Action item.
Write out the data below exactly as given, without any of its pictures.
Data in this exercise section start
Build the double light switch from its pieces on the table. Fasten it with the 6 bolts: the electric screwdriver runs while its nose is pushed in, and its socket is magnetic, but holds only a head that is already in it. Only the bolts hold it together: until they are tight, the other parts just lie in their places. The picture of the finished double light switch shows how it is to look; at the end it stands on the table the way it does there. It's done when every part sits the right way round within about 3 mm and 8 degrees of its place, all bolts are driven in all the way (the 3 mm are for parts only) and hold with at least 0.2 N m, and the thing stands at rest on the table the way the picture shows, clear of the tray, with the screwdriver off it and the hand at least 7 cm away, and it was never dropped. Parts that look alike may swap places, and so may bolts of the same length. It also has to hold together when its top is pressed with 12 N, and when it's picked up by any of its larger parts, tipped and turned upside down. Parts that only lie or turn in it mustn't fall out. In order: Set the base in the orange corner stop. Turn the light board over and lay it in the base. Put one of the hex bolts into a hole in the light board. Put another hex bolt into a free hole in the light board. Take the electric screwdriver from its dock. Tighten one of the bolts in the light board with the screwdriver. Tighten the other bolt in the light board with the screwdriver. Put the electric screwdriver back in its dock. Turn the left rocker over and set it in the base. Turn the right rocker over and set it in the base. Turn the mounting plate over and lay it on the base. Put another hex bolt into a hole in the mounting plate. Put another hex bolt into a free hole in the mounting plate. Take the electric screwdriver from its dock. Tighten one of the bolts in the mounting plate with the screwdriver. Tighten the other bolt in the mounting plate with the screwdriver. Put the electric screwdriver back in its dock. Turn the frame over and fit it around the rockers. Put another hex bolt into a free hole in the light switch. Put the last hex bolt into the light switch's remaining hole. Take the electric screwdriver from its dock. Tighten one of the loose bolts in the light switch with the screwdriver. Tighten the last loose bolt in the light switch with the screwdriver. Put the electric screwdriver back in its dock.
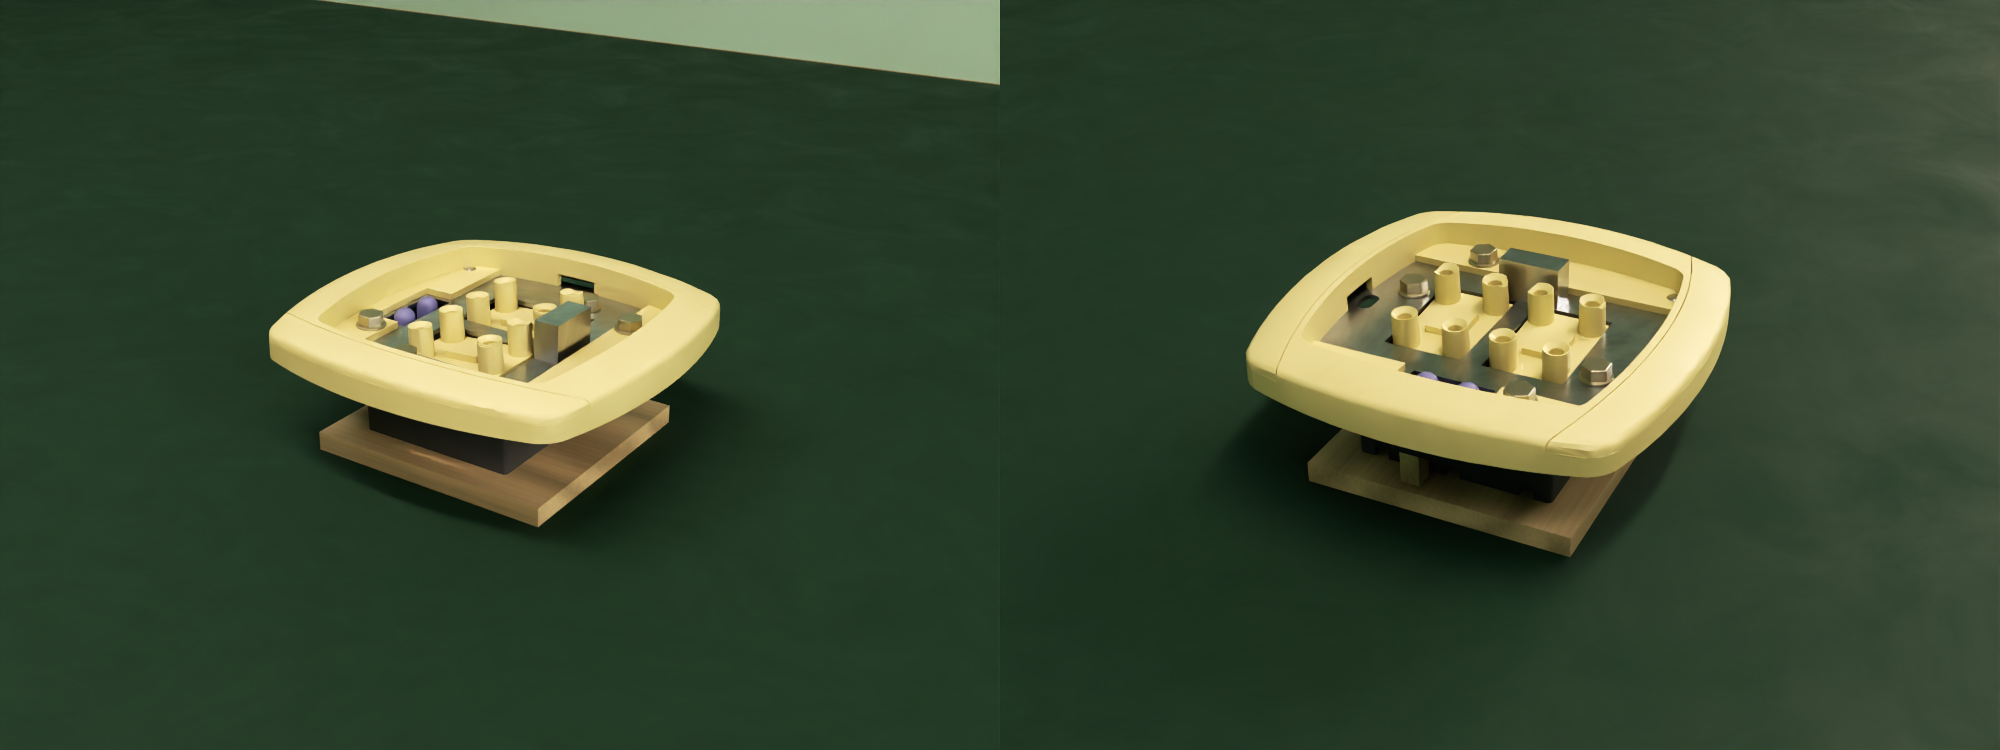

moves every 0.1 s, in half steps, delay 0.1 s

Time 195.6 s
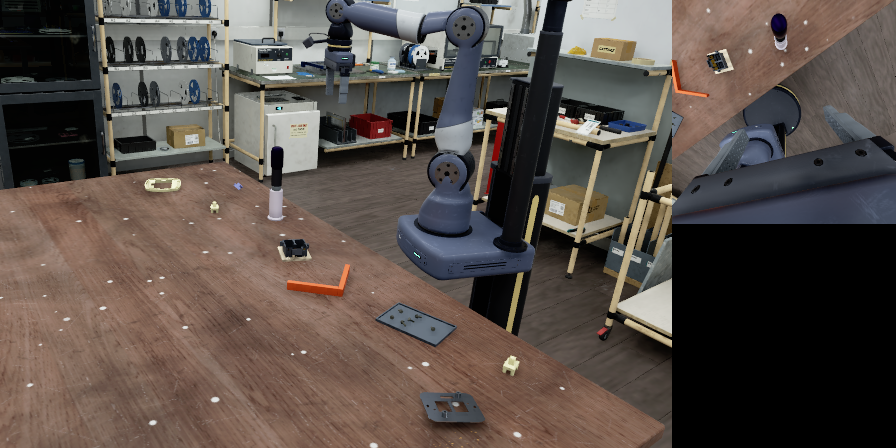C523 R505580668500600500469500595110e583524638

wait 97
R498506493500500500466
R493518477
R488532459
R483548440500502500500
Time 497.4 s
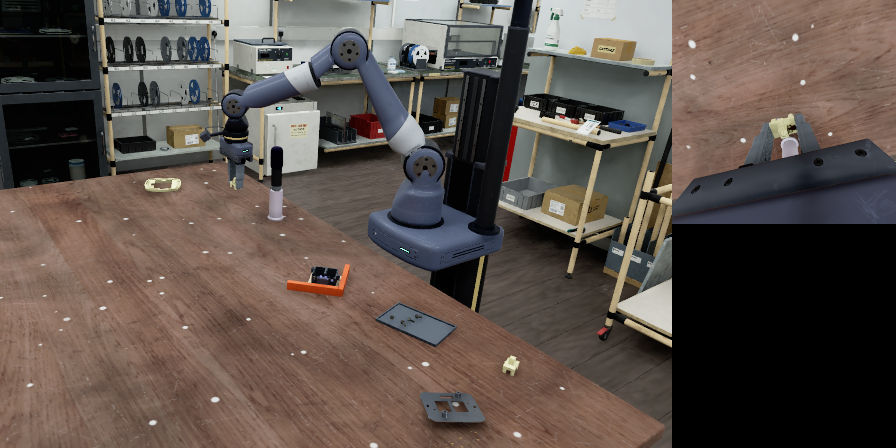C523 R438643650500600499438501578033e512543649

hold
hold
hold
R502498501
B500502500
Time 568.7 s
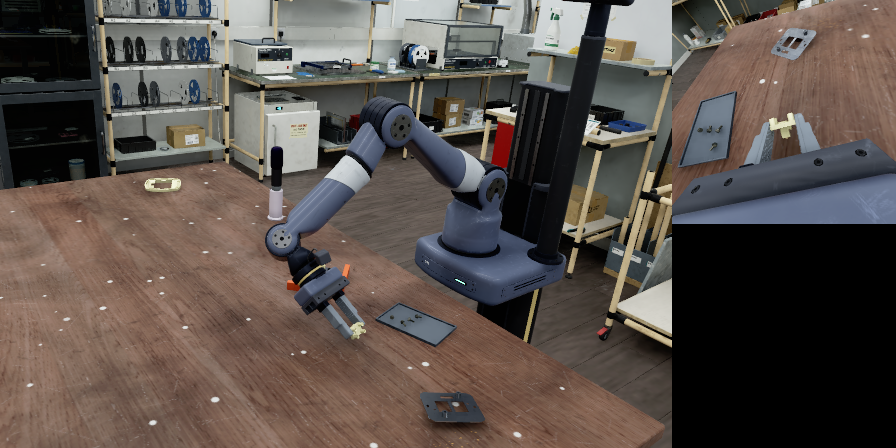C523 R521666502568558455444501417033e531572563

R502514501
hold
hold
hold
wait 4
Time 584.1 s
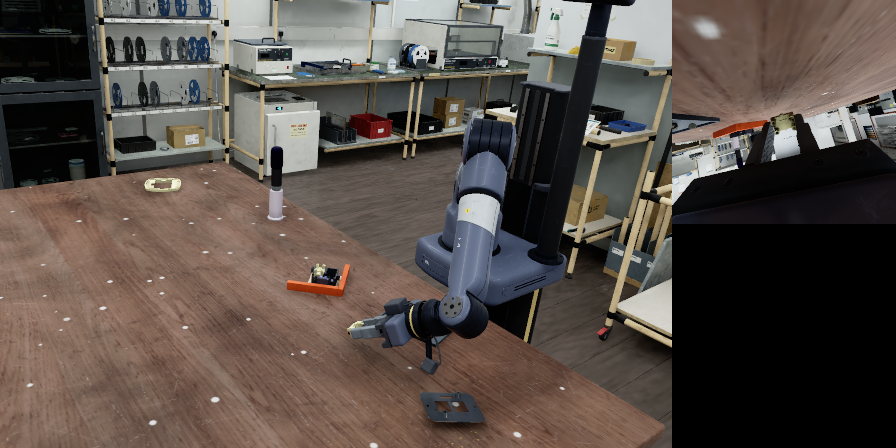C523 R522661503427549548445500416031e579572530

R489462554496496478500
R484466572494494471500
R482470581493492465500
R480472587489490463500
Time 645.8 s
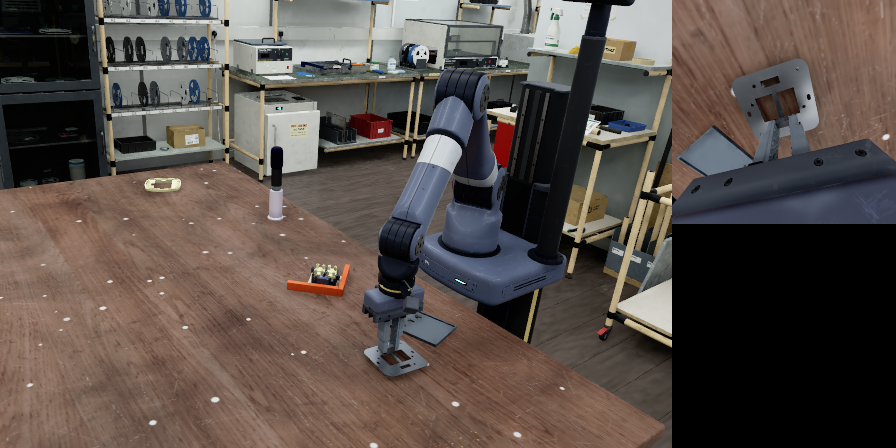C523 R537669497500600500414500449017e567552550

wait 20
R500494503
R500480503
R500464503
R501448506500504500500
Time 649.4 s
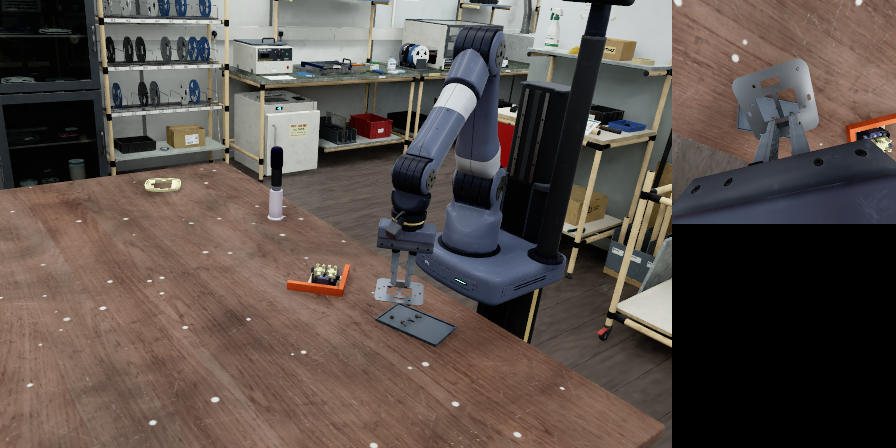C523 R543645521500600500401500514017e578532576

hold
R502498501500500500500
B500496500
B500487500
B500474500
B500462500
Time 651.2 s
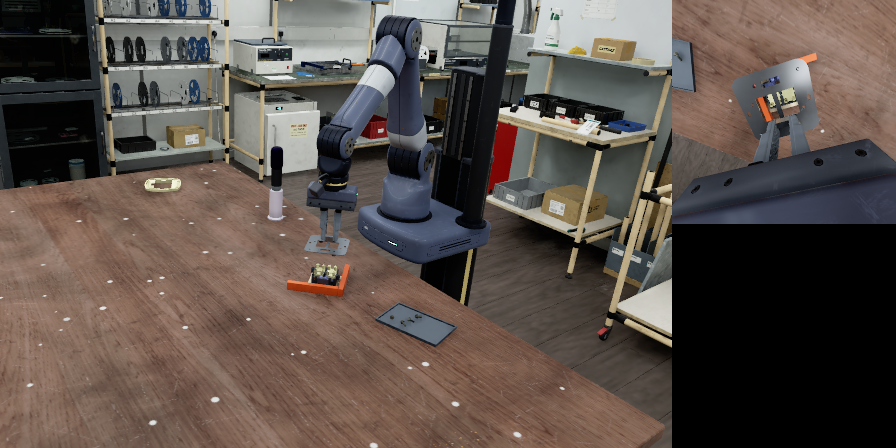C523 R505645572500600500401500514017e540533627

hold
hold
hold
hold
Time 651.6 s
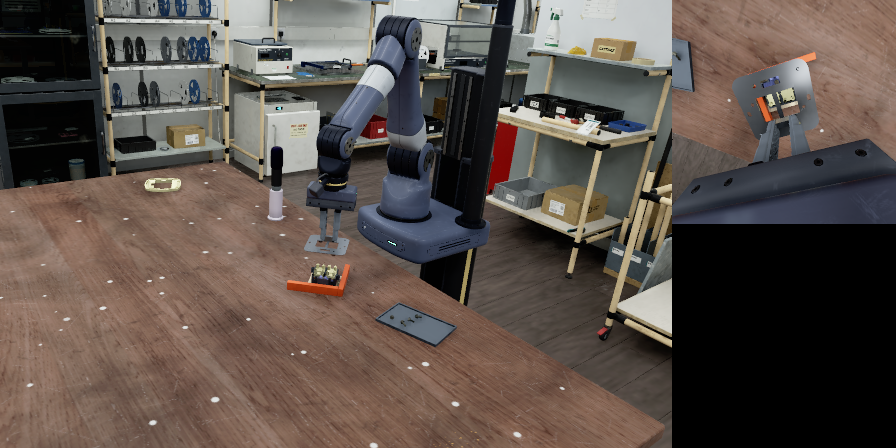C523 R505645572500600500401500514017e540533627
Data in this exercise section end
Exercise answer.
Build the double light switch from its pieces on the table. Fasten it with the 6 bolts: the electric screwdriver runs while its nose is pushed in, and its socket is magnetic, but holds only a head that is already in it. Only the bolts hold it together: until they are tight, the other parts just lie in their places. The picture of the finished double light switch shows how it is to look; at the end it stands on the table the way it does there. It's done when every part sits the right way round within about 3 mm and 8 degrees of its place, all bolts are driven in all the way (the 3 mm are for parts only) and hold with at least 0.2 N m, and the thing stands at rest on the table the way the picture shows, clear of the tray, with the screwdriver off it and the hand at least 7 cm away, and it was never dropped. Parts that look alike may swap places, and so may bolts of the same length. It also has to hold together when its top is pressed with 12 N, and when it's picked up by any of its larger parts, tipped and turned upside down. Parts that only lie or turn in it mustn't fall out. In order: Set the base in the orange corner stop. Turn the light board over and lay it in the base. Put one of the hex bolts into a hole in the light board. Put another hex bolt into a free hole in the light board. Take the electric screwdriver from its dock. Tighten one of the bolts in the light board with the screwdriver. Tighten the other bolt in the light board with the screwdriver. Put the electric screwdriver back in its dock. Turn the left rocker over and set it in the base. Turn the right rocker over and set it in the base. Turn the mounting plate over and lay it on the base. Put another hex bolt into a hole in the mounting plate. Put another hex bolt into a free hole in the mounting plate. Take the electric screwdriver from its dock. Tighten one of the bolts in the mounting plate with the screwdriver. Tighten the other bolt in the mounting plate with the screwdriver. Put the electric screwdriver back in its dock. Turn the frame over and fit it around the rockers. Put another hex bolt into a free hole in the light switch. Put the last hex bolt into the light switch's remaining hole. Take the electric screwdriver from its dock. Tighten one of the loose bolts in the light switch with the screwdriver. Tighten the last loose bolt in the light switch with the screwdriver. Put the electric screwdriver back in its dock.

moves every 0.1 s, in half steps, delay 0.1 s

Time 195.6 s
C523 R505580668500600500469500595110e583524638

wait 97
R498506493500500500466
R493518477
R488532459
R483548440500502500500
Time 497.4 s
C523 R438643650500600499438501578033e512543649

hold
hold
hold
R502498501
B500502500
Time 568.7 s
C523 R521666502568558455444501417033e531572563

R502514501
hold
hold
hold
wait 4
Time 584.1 s
C523 R522661503427549548445500416031e579572530

R489462554496496478500
R484466572494494471500
R482470581493492465500
R480472587489490463500
Time 645.8 s
C523 R537669497500600500414500449017e567552550

wait 20
R500494503
R500480503
R500464503
R501448506500504500500
Time 649.4 s
C523 R543645521500600500401500514017e578532576

hold
R502498501500500500500
B500496500
B500487500
B500474500
B500462500
Time 651.2 s
C523 R505645572500600500401500514017e540533627

hold
hold
hold
hold
Time 651.6 s
C523 R505645572500600500401500514017e540533627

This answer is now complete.